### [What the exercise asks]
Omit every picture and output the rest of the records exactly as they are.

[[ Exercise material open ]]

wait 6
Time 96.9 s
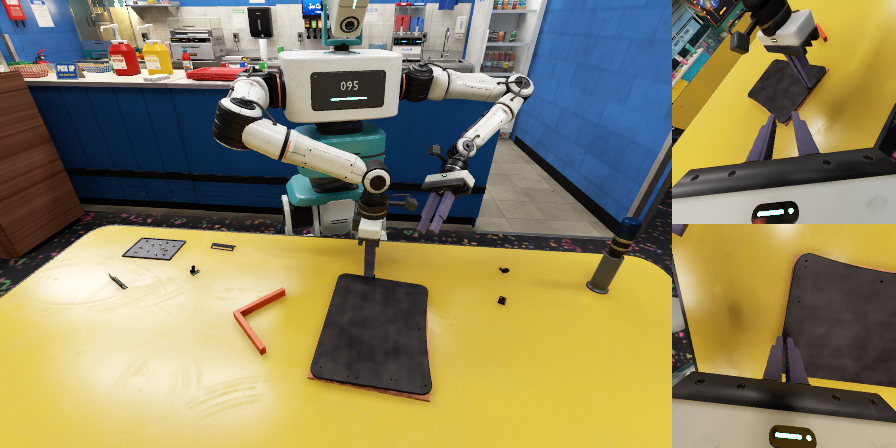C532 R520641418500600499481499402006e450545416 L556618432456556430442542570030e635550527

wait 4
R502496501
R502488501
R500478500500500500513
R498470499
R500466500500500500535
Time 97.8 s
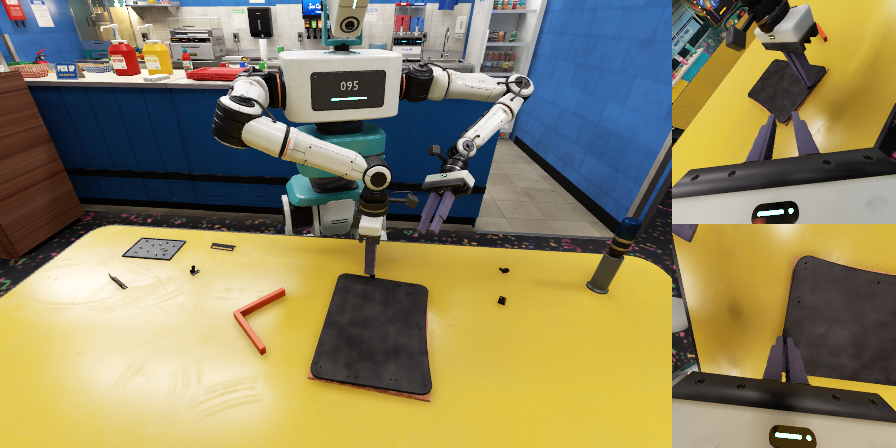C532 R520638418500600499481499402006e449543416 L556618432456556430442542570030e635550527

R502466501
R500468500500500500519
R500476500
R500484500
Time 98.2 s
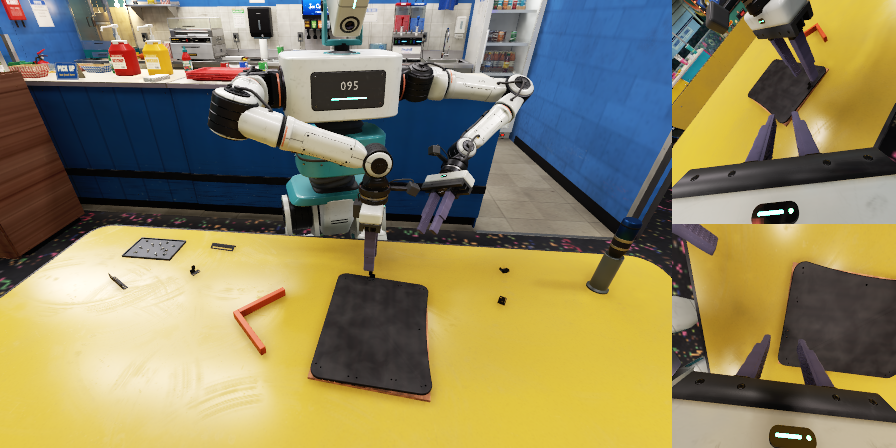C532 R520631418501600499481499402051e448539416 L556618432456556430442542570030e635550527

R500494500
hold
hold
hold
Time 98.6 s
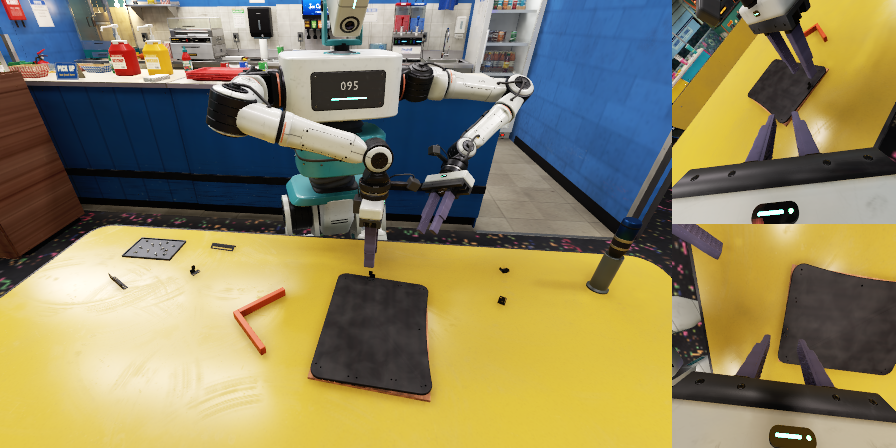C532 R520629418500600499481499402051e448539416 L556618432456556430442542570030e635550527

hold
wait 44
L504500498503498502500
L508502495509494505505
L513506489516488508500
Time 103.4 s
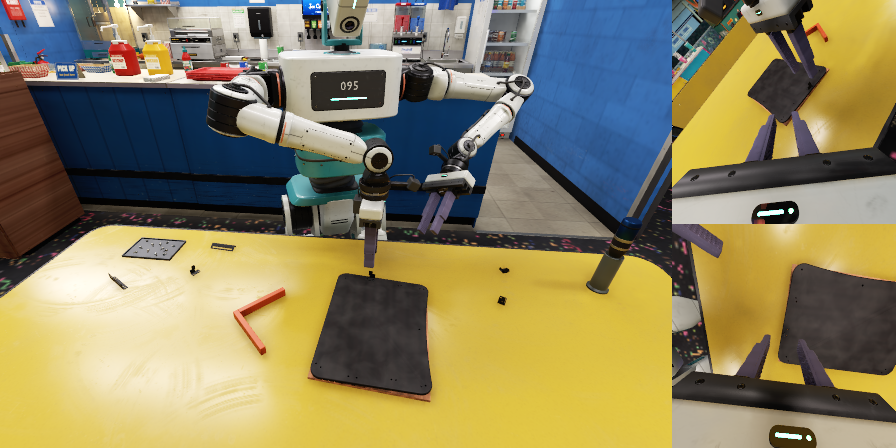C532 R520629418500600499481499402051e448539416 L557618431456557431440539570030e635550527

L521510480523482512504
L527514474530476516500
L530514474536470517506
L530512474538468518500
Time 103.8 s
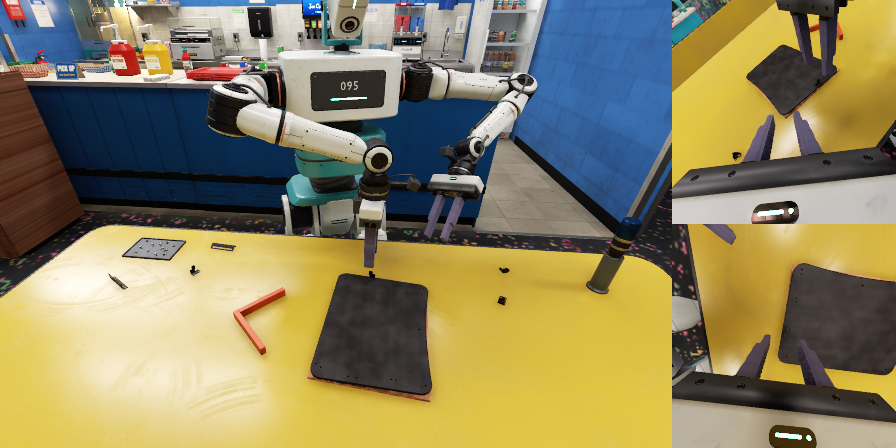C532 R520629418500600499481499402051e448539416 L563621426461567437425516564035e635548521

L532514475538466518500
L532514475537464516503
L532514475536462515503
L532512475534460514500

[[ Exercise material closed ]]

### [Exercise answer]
wait 6
Time 96.9 s
C532 R520641418500600499481499402006e450545416 L556618432456556430442542570030e635550527

wait 4
R502496501
R502488501
R500478500500500500513
R498470499
R500466500500500500535
Time 97.8 s
C532 R520638418500600499481499402006e449543416 L556618432456556430442542570030e635550527

R502466501
R500468500500500500519
R500476500
R500484500
Time 98.2 s
C532 R520631418501600499481499402051e448539416 L556618432456556430442542570030e635550527

R500494500
hold
hold
hold
Time 98.6 s
C532 R520629418500600499481499402051e448539416 L556618432456556430442542570030e635550527

hold
wait 44
L504500498503498502500
L508502495509494505505
L513506489516488508500
Time 103.4 s
C532 R520629418500600499481499402051e448539416 L557618431456557431440539570030e635550527

L521510480523482512504
L527514474530476516500
L530514474536470517506
L530512474538468518500
Time 103.8 s
C532 R520629418500600499481499402051e448539416 L563621426461567437425516564035e635548521

L532514475538466518500
L532514475537464516503
L532514475536462515503
L532512475534460514500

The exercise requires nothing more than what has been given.